These characteristics of the appeals procedure not only serve as criteria when assessing whether a provision may be applied analogously in individual cases; they also have general legal consequences in many respects. It follows from the characteristics set out by the Enlarged Board that the general principles of court procedure, such as the entitlement of parties to direct the course of the proceedings themselves ("principle of party disposition"), also apply to appeals (see
G 2/91, OJ 1992, 206;
G 8/91,
G 8/93, OJ 1994, 887;
G 9/92 and
G 4/93), that a review of the decision taken by the department of first instance can, in principle, only be based on the reasons already submitted before that department (
G 9/91,
G 10/91), and that the proceedings are determined by the petition initiating them (ne ultra petita) (see
G 9/92 and
G 4/93).
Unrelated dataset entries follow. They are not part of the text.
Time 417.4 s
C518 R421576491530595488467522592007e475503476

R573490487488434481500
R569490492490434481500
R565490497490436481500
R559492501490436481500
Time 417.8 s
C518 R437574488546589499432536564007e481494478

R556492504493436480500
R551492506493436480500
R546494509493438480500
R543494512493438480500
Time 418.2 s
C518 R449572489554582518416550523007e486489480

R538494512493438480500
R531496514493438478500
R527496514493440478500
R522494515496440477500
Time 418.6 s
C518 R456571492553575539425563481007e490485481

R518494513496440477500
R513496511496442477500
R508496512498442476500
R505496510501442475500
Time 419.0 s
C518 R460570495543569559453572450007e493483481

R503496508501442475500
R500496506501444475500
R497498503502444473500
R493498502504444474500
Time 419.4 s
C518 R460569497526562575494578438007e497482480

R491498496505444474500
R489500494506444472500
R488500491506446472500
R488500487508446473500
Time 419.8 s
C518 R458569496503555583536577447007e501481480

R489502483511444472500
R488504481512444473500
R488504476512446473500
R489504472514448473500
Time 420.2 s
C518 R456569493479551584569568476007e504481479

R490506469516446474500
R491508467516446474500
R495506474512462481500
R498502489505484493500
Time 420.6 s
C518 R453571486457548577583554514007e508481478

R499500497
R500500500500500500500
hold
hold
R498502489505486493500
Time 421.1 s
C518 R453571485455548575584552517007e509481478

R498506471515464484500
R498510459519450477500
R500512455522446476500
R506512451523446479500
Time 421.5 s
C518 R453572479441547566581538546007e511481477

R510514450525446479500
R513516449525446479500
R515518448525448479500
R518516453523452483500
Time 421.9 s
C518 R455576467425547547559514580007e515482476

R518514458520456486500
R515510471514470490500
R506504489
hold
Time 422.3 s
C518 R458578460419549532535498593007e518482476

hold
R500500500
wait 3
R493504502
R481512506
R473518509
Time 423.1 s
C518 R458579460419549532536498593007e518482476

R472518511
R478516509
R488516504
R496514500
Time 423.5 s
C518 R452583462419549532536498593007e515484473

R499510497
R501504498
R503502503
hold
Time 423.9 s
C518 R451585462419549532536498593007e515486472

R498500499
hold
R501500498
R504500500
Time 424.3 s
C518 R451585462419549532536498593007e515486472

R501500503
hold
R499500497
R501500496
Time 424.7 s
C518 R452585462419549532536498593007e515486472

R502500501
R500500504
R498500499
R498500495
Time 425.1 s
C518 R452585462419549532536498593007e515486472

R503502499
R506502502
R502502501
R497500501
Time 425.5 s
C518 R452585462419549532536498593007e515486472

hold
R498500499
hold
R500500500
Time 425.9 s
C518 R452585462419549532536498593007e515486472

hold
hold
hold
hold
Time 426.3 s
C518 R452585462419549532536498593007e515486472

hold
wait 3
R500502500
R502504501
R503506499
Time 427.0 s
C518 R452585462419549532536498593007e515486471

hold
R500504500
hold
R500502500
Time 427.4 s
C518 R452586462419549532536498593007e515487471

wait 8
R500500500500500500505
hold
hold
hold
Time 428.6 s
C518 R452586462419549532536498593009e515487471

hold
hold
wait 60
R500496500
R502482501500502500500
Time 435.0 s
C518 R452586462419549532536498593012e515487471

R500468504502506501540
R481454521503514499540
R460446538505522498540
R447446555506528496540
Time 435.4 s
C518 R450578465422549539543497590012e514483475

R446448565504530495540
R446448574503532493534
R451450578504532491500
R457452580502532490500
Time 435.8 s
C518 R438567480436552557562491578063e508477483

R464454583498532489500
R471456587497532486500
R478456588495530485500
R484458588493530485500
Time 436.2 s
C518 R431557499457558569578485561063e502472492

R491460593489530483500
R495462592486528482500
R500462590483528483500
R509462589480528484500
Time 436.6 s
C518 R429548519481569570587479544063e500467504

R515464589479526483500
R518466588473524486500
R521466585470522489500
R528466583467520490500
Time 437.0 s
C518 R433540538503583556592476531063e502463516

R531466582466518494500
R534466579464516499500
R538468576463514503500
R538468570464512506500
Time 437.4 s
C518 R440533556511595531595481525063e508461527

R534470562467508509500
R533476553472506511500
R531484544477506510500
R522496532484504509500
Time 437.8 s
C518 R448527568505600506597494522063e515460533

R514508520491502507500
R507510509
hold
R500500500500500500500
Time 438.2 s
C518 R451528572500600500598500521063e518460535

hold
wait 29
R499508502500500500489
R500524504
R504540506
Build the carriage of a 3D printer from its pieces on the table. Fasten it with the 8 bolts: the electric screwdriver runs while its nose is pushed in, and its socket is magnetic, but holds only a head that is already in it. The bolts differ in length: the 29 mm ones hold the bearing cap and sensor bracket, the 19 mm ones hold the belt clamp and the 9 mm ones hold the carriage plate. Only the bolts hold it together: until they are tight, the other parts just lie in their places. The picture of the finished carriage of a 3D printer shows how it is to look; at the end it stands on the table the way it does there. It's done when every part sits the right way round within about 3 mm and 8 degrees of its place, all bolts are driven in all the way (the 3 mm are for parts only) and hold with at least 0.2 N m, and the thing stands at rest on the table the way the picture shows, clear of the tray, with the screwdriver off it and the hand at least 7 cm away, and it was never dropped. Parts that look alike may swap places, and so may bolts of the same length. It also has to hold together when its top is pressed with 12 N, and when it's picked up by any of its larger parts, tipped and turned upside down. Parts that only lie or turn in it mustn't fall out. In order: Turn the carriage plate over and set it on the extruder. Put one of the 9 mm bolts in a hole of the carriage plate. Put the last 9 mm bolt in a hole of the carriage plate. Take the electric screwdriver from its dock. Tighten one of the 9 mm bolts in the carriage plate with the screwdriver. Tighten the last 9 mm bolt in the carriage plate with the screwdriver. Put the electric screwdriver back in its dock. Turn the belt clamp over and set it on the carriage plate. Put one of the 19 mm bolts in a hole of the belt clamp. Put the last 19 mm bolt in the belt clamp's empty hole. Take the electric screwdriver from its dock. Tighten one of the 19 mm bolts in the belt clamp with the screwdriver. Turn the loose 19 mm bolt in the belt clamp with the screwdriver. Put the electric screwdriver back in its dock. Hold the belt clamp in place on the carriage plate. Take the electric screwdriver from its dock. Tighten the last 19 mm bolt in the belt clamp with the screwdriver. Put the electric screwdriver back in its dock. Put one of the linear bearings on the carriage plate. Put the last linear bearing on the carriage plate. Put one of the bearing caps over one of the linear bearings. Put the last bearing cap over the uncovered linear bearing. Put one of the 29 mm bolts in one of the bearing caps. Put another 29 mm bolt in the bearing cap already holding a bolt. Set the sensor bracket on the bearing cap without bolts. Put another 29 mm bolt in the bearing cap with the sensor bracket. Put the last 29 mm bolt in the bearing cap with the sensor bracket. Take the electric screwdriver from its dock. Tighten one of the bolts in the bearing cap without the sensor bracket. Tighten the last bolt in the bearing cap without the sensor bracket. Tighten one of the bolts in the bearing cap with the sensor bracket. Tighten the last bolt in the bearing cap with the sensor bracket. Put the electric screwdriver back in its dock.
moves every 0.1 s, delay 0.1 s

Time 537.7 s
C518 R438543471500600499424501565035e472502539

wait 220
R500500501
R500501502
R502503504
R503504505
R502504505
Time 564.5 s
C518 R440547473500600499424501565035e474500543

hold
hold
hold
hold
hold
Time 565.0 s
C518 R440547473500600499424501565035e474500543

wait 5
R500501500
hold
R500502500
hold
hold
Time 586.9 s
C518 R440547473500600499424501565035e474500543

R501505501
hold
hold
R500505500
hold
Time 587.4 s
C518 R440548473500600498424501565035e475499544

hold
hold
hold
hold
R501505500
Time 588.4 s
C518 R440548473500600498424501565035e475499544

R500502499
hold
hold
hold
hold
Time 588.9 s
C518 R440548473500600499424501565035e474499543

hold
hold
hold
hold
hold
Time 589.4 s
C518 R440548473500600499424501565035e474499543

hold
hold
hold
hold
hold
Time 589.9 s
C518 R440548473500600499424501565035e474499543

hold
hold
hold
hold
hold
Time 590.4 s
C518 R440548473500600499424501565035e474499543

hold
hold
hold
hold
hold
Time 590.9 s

The Enlarged Board has also made it clear that the decision-making powers of opposition divisions, and of the boards in opposition appeal proceedings, are circumscribed by the statement under
R. 55(c) EPC 1973 of the extent to which the European patent is opposed. They have no powers to decide and thus investigate anything extending beyond that statement (see
G 9/91). This defined the sphere of application of
Art. 114(1) EPC 1973, and clarified the distinction between the power to initiate and determine the object of proceedings, on the one hand, and the power to examine the facts then relevant, on the other. The individual procedural consequences and the Enlarged Board's decisions are discussed in greater detail below.